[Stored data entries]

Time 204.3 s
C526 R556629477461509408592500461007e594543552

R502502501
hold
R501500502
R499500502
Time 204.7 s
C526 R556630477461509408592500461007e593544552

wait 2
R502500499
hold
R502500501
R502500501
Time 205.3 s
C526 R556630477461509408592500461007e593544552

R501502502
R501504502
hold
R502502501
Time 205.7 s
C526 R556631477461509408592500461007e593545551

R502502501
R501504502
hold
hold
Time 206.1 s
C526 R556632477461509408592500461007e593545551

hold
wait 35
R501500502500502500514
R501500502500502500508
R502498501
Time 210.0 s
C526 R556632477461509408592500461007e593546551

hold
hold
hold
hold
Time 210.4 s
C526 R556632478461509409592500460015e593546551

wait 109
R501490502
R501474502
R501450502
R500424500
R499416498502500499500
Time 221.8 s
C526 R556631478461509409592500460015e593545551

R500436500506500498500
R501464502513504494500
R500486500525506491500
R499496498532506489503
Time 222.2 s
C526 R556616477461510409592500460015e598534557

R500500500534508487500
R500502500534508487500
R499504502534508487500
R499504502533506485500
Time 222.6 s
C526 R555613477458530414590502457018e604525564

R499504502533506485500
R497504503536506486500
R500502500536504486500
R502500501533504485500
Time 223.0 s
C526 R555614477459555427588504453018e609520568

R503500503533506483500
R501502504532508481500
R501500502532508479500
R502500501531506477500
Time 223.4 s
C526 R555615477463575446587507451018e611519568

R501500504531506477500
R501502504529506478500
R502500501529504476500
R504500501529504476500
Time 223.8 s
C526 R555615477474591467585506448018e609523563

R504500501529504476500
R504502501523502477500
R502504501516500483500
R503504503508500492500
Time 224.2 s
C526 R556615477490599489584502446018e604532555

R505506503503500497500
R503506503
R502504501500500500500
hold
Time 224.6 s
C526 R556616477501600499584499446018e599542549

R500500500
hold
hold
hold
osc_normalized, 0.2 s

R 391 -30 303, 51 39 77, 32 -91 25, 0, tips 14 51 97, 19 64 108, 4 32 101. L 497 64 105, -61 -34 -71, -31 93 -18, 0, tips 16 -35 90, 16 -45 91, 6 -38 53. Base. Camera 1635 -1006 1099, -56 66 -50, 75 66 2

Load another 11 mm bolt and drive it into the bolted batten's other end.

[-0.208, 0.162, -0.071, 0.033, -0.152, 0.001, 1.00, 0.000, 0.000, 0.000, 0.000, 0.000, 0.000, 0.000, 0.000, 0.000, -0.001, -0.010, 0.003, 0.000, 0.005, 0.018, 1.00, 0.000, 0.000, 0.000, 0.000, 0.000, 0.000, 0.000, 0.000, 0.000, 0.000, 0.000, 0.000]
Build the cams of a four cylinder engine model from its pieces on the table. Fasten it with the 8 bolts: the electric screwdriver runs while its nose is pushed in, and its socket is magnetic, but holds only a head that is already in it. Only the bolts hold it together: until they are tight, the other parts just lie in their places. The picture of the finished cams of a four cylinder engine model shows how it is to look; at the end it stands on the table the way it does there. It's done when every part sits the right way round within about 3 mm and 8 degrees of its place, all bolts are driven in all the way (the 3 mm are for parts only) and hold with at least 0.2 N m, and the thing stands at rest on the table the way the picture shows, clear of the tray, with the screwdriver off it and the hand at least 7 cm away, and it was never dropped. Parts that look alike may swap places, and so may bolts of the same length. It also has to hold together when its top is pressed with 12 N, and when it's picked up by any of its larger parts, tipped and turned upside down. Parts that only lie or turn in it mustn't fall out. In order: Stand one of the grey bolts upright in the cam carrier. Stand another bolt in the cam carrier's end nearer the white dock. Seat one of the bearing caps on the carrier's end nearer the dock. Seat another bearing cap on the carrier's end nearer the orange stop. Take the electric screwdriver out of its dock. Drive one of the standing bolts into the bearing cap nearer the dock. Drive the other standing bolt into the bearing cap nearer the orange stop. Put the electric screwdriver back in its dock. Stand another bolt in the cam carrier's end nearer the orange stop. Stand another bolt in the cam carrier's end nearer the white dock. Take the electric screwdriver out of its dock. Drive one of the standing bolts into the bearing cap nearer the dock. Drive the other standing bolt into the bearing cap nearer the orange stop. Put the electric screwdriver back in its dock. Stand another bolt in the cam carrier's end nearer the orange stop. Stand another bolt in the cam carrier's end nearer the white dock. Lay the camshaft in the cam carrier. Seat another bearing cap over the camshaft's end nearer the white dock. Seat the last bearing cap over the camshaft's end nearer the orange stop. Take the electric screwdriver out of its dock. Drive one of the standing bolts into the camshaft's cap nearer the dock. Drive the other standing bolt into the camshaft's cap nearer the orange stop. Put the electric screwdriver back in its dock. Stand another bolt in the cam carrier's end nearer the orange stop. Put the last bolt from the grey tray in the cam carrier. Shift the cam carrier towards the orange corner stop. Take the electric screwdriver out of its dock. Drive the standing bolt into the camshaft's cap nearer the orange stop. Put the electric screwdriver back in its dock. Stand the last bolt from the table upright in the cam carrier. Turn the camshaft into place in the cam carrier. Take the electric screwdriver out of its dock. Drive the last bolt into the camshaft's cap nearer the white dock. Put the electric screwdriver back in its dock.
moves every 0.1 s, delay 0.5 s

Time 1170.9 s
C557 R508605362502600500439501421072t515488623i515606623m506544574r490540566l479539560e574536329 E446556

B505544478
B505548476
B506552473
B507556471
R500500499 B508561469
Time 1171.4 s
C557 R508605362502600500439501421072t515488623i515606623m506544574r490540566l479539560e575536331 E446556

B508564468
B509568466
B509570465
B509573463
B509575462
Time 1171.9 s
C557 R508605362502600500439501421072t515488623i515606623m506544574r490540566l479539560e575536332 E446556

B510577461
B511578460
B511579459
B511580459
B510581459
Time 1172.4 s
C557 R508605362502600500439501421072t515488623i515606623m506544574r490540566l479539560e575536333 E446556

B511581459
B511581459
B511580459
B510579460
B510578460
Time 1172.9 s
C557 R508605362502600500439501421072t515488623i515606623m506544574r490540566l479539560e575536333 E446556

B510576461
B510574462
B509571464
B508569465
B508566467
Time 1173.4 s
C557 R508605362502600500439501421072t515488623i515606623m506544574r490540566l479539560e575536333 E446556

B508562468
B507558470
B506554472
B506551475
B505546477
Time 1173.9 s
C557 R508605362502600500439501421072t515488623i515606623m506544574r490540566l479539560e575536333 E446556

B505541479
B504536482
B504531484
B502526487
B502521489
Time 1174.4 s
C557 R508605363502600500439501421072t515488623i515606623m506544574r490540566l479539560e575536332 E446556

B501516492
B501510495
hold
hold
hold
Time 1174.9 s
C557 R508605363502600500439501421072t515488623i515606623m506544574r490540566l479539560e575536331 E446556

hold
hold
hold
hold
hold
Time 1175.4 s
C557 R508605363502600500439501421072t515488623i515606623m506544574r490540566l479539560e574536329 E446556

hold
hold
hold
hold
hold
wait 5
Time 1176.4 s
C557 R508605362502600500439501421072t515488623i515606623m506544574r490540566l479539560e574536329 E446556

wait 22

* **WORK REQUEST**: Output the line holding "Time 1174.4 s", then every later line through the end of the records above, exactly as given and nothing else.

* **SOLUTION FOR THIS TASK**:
Time 1174.4 s
C557 R508605363502600500439501421072t515488623i515606623m506544574r490540566l479539560e575536332 E446556

B501516492
B501510495
hold
hold
hold
Time 1174.9 s
C557 R508605363502600500439501421072t515488623i515606623m506544574r490540566l479539560e575536331 E446556

hold
hold
hold
hold
hold
Time 1175.4 s
C557 R508605363502600500439501421072t515488623i515606623m506544574r490540566l479539560e574536329 E446556

hold
hold
hold
hold
hold
wait 5
Time 1176.4 s
C557 R508605362502600500439501421072t515488623i515606623m506544574r490540566l479539560e574536329 E446556

wait 22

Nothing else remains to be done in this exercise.